PyTree implements tree-structured neural networks in PyTorch. The package provides highly generic implementations as well as efficient batching methods.
To install please run:
pip install git+https://github.com/AntoineSimoulin/pytree
Data must be in the str
format as detailed in the example below:
from pytree.data import prepare_input_from_constituency_tree
parse_tree_example = '(TOP (S (NP (_ I)) (VP (_ saw) (NP (_ Sarah)) (PP (_ with) (NP (_ a) (_ telescope)))) (_ .)))'
input_test, head_idx_test, head_idx_r_test, head_idx_l_test = prepare_input_from_constituency_tree(parse_tree_example)
print(input_test)
# ['[CLS]', 'I', 'saw', 'Sarah', 'with', 'a', 'telescope', '.', '[S]', '[S]', '[VP]', '[VP]', '[PP]', '[NP]']
print(head_idx_test)
# [0, 9, 11, 11, 12, 13, 13, 8, 0, 8, 9, 10, 10, 12]
print(head_idx_r_test)
# [0, 1, 1, 0, 1, 1, 0, 0, 0, 1, 0, 1, 0, 0]
print(head_idx_l_test)
# [0, 0, 0, 1, 0, 0, 1, 1, 0, 0, 1, 0, 1, 1]
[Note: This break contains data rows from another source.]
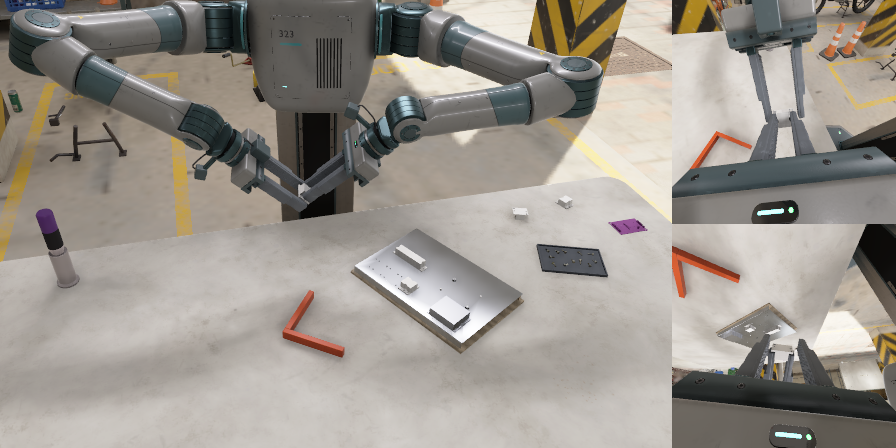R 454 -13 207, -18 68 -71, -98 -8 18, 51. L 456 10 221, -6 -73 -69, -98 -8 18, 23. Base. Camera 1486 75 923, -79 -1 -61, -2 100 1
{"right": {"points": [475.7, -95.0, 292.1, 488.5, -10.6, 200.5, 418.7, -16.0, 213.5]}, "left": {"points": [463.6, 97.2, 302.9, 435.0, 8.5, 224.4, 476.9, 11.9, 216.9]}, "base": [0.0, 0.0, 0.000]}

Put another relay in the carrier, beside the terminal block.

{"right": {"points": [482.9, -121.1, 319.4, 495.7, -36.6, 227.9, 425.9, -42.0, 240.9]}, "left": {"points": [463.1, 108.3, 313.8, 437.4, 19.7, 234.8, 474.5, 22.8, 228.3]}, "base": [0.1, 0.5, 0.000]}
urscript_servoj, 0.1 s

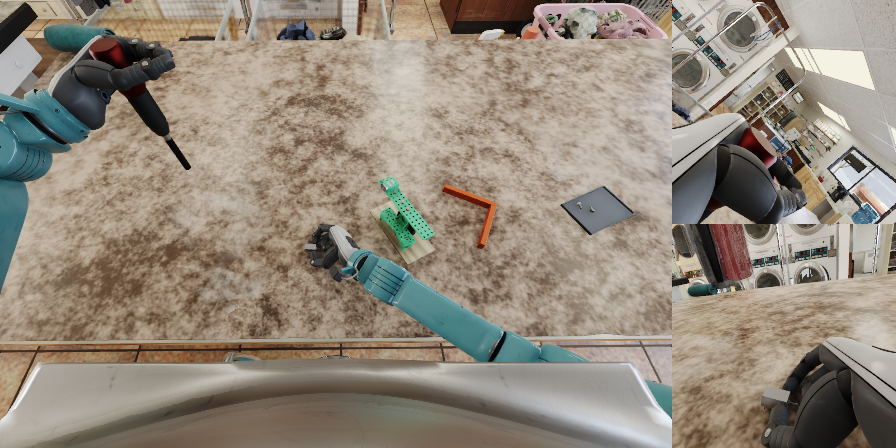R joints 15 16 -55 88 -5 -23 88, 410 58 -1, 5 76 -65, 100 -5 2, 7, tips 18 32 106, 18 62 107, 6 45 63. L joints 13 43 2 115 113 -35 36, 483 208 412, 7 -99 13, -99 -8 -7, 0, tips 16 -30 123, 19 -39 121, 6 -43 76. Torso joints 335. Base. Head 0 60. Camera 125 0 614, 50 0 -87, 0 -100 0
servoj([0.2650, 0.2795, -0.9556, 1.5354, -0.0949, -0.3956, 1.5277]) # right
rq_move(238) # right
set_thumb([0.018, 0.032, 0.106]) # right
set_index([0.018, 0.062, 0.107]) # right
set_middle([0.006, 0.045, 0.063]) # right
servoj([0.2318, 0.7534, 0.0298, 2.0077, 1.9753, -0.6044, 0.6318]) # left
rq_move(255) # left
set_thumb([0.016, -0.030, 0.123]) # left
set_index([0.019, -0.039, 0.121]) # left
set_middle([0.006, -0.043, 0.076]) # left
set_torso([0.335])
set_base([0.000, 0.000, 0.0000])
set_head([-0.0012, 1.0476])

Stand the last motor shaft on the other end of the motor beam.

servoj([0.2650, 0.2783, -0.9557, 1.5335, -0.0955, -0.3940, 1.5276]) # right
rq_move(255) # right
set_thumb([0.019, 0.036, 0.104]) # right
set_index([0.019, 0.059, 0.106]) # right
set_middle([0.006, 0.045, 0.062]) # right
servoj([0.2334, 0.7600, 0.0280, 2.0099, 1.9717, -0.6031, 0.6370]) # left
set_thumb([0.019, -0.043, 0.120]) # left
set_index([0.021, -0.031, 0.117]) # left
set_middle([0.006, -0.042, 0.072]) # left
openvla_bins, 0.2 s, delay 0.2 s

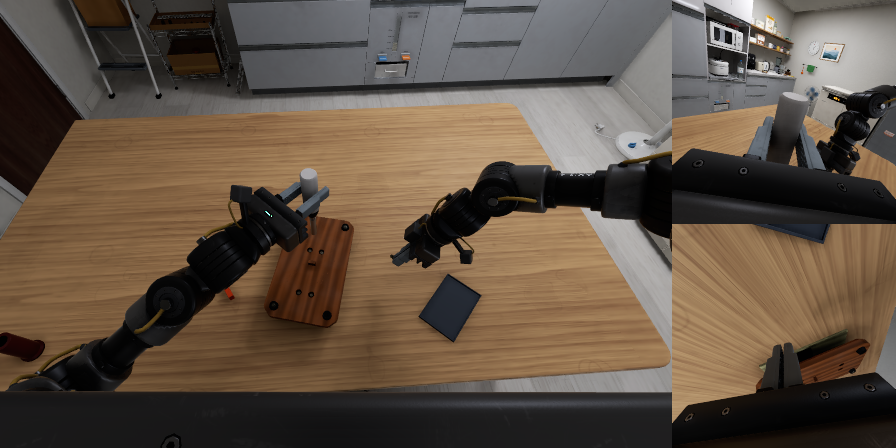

Data must be in the conll-X
format as detailed in the example below:
from pytree.data import prepare_input_from_dependency_tree
parse_tree_example = """1 I _ _ _ _ 2 nsubj _ _
2 saw _ _ _ _ 0 root _ _
3 Sarah _ _ _ _ 2 dobj _ _
4 with _ _ _ _ 2 prep _ _
5 a _ _ _ _ 6 det _ _
6 telescope _ _ _ _ 4 pobj _ _
7 . _ _ _ _ 2 punct _ _
"""
input_test, head_idx_test = prepare_input_from_dependency_tree(parse_tree_example)
print(input_test)
# ['[CLS]', 'I', 'saw', 'Sarah', 'with', 'a', 'telescope', '.']
print(head_idx_test)
# [0, 2, 0, 2, 2, 6, 4, 2]
You may encode the word with GloVe emebddings :
from pytree.data.glove_tokenizer import GloveTokenizer
glove_tokenizer = GloveTokenizer(glove_file_path='./glove.6B.300d.txt', vocab_size=10000)
input_test = glove_tokenizer.convert_tokens_to_ids(input_test)
print(input_test)
# [1, 1, 824, 1, 19, 9, 1, 4]
Then prepare the data:
from pytree.data.utils import build_tree_ids_n_ary
tree_ids_test, tree_ids_test_r, tree_ids_test_l = build_tree_ids_n_ary(head_idx_test, head_idx_r_test, head_idx_l_test)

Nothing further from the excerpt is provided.